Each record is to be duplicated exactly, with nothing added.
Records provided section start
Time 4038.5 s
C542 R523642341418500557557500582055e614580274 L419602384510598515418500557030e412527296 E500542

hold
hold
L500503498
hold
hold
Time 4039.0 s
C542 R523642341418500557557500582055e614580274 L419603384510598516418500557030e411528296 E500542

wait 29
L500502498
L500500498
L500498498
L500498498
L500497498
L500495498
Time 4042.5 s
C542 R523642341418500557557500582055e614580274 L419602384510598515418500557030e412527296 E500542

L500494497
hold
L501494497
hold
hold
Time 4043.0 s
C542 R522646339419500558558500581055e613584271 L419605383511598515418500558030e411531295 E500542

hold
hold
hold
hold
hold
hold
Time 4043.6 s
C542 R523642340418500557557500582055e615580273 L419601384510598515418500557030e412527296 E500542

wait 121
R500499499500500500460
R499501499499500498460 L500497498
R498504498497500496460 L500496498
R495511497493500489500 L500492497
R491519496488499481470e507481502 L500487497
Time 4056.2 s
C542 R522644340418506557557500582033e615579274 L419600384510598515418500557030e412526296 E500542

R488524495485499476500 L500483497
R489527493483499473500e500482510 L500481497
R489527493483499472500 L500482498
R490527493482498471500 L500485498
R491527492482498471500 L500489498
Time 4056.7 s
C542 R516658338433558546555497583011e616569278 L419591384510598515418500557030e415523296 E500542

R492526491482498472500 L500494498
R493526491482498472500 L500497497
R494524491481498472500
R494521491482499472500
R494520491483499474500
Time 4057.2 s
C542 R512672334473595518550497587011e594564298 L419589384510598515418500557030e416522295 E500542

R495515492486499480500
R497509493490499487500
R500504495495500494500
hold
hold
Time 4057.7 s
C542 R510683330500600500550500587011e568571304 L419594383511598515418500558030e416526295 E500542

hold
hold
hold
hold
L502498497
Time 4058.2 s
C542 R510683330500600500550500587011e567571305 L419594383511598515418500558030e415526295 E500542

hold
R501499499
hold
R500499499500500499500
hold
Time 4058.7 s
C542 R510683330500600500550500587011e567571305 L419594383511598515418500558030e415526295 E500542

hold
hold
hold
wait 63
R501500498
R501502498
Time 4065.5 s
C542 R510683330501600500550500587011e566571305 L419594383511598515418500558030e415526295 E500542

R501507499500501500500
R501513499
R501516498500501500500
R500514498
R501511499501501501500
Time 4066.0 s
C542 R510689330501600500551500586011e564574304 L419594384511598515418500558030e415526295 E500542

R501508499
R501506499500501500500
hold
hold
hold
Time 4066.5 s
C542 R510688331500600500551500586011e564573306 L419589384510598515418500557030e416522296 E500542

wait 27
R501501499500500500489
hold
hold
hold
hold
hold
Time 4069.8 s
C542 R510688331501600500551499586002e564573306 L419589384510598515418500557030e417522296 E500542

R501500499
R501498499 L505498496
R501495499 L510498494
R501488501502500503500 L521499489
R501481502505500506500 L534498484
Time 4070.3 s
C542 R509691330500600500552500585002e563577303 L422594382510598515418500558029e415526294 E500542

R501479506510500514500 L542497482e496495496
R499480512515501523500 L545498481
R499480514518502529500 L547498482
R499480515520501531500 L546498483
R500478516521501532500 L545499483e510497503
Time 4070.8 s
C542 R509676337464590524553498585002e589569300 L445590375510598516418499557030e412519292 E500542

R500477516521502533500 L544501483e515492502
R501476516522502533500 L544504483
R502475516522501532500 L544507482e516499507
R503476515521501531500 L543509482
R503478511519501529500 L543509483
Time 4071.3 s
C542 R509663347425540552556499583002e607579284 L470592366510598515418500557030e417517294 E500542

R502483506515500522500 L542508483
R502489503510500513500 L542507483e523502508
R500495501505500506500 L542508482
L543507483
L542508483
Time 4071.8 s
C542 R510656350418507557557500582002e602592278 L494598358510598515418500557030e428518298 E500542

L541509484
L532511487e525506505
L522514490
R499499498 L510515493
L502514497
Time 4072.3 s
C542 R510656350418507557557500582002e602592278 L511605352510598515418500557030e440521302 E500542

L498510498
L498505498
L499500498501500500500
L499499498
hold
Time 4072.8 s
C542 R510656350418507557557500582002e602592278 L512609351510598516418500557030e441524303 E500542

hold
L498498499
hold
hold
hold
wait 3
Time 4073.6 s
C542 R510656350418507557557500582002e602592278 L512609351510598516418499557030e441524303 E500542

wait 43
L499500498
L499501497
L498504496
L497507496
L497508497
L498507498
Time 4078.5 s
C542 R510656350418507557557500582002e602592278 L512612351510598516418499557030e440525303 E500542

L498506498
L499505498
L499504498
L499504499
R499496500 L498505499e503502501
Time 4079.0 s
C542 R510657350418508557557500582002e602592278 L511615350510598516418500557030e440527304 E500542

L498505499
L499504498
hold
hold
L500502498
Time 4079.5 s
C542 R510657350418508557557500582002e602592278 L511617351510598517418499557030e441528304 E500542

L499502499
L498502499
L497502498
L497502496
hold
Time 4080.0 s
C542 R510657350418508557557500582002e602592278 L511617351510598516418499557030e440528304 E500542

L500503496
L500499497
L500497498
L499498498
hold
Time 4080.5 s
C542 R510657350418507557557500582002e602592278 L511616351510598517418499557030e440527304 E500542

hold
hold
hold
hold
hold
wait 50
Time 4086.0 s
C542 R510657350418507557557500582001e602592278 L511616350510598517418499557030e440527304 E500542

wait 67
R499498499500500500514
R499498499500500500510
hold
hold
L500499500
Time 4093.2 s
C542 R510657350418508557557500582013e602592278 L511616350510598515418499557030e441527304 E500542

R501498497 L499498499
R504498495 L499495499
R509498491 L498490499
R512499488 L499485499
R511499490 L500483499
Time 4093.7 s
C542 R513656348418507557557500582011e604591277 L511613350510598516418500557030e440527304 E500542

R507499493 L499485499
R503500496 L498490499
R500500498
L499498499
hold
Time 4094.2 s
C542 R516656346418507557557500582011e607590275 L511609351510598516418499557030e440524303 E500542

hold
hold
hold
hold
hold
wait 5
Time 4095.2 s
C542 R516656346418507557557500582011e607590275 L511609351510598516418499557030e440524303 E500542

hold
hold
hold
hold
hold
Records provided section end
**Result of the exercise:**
Time 4038.5 s
C542 R523642341418500557557500582055e614580274 L419602384510598515418500557030e412527296 E500542

hold
hold
L500503498
hold
hold
Time 4039.0 s
C542 R523642341418500557557500582055e614580274 L419603384510598516418500557030e411528296 E500542

wait 29
L500502498
L500500498
L500498498
L500498498
L500497498
L500495498
Time 4042.5 s
C542 R523642341418500557557500582055e614580274 L419602384510598515418500557030e412527296 E500542

L500494497
hold
L501494497
hold
hold
Time 4043.0 s
C542 R522646339419500558558500581055e613584271 L419605383511598515418500558030e411531295 E500542

hold
hold
hold
hold
hold
hold
Time 4043.6 s
C542 R523642340418500557557500582055e615580273 L419601384510598515418500557030e412527296 E500542

wait 121
R500499499500500500460
R499501499499500498460 L500497498
R498504498497500496460 L500496498
R495511497493500489500 L500492497
R491519496488499481470e507481502 L500487497
Time 4056.2 s
C542 R522644340418506557557500582033e615579274 L419600384510598515418500557030e412526296 E500542

R488524495485499476500 L500483497
R489527493483499473500e500482510 L500481497
R489527493483499472500 L500482498
R490527493482498471500 L500485498
R491527492482498471500 L500489498
Time 4056.7 s
C542 R516658338433558546555497583011e616569278 L419591384510598515418500557030e415523296 E500542

R492526491482498472500 L500494498
R493526491482498472500 L500497497
R494524491481498472500
R494521491482499472500
R494520491483499474500
Time 4057.2 s
C542 R512672334473595518550497587011e594564298 L419589384510598515418500557030e416522295 E500542

R495515492486499480500
R497509493490499487500
R500504495495500494500
hold
hold
Time 4057.7 s
C542 R510683330500600500550500587011e568571304 L419594383511598515418500558030e416526295 E500542

hold
hold
hold
hold
L502498497
Time 4058.2 s
C542 R510683330500600500550500587011e567571305 L419594383511598515418500558030e415526295 E500542

hold
R501499499
hold
R500499499500500499500
hold
Time 4058.7 s
C542 R510683330500600500550500587011e567571305 L419594383511598515418500558030e415526295 E500542

hold
hold
hold
wait 63
R501500498
R501502498
Time 4065.5 s
C542 R510683330501600500550500587011e566571305 L419594383511598515418500558030e415526295 E500542

R501507499500501500500
R501513499
R501516498500501500500
R500514498
R501511499501501501500
Time 4066.0 s
C542 R510689330501600500551500586011e564574304 L419594384511598515418500558030e415526295 E500542

R501508499
R501506499500501500500
hold
hold
hold
Time 4066.5 s
C542 R510688331500600500551500586011e564573306 L419589384510598515418500557030e416522296 E500542

wait 27
R501501499500500500489
hold
hold
hold
hold
hold
Time 4069.8 s
C542 R510688331501600500551499586002e564573306 L419589384510598515418500557030e417522296 E500542

R501500499
R501498499 L505498496
R501495499 L510498494
R501488501502500503500 L521499489
R501481502505500506500 L534498484
Time 4070.3 s
C542 R509691330500600500552500585002e563577303 L422594382510598515418500558029e415526294 E500542

R501479506510500514500 L542497482e496495496
R499480512515501523500 L545498481
R499480514518502529500 L547498482
R499480515520501531500 L546498483
R500478516521501532500 L545499483e510497503
Time 4070.8 s
C542 R509676337464590524553498585002e589569300 L445590375510598516418499557030e412519292 E500542

R500477516521502533500 L544501483e515492502
R501476516522502533500 L544504483
R502475516522501532500 L544507482e516499507
R503476515521501531500 L543509482
R503478511519501529500 L543509483
Time 4071.3 s
C542 R509663347425540552556499583002e607579284 L470592366510598515418500557030e417517294 E500542

R502483506515500522500 L542508483
R502489503510500513500 L542507483e523502508
R500495501505500506500 L542508482
L543507483
L542508483
Time 4071.8 s
C542 R510656350418507557557500582002e602592278 L494598358510598515418500557030e428518298 E500542

L541509484
L532511487e525506505
L522514490
R499499498 L510515493
L502514497
Time 4072.3 s
C542 R510656350418507557557500582002e602592278 L511605352510598515418500557030e440521302 E500542

L498510498
L498505498
L499500498501500500500
L499499498
hold
Time 4072.8 s
C542 R510656350418507557557500582002e602592278 L512609351510598516418500557030e441524303 E500542

hold
L498498499
hold
hold
hold
wait 3
Time 4073.6 s
C542 R510656350418507557557500582002e602592278 L512609351510598516418499557030e441524303 E500542

wait 43
L499500498
L499501497
L498504496
L497507496
L497508497
L498507498
Time 4078.5 s
C542 R510656350418507557557500582002e602592278 L512612351510598516418499557030e440525303 E500542

L498506498
L499505498
L499504498
L499504499
R499496500 L498505499e503502501
Time 4079.0 s
C542 R510657350418508557557500582002e602592278 L511615350510598516418500557030e440527304 E500542

L498505499
L499504498
hold
hold
L500502498
Time 4079.5 s
C542 R510657350418508557557500582002e602592278 L511617351510598517418499557030e441528304 E500542

L499502499
L498502499
L497502498
L497502496
hold
Time 4080.0 s
C542 R510657350418508557557500582002e602592278 L511617351510598516418499557030e440528304 E500542

L500503496
L500499497
L500497498
L499498498
hold
Time 4080.5 s
C542 R510657350418507557557500582002e602592278 L511616351510598517418499557030e440527304 E500542

hold
hold
hold
hold
hold
wait 50
Time 4086.0 s
C542 R510657350418507557557500582001e602592278 L511616350510598517418499557030e440527304 E500542

wait 67
R499498499500500500514
R499498499500500500510
hold
hold
L500499500
Time 4093.2 s
C542 R510657350418508557557500582013e602592278 L511616350510598515418499557030e441527304 E500542

R501498497 L499498499
R504498495 L499495499
R509498491 L498490499
R512499488 L499485499
R511499490 L500483499
Time 4093.7 s
C542 R513656348418507557557500582011e604591277 L511613350510598516418500557030e440527304 E500542

R507499493 L499485499
R503500496 L498490499
R500500498
L499498499
hold
Time 4094.2 s
C542 R516656346418507557557500582011e607590275 L511609351510598516418499557030e440524303 E500542

hold
hold
hold
hold
hold
wait 5
Time 4095.2 s
C542 R516656346418507557557500582011e607590275 L511609351510598516418499557030e440524303 E500542

hold
hold
hold
hold
hold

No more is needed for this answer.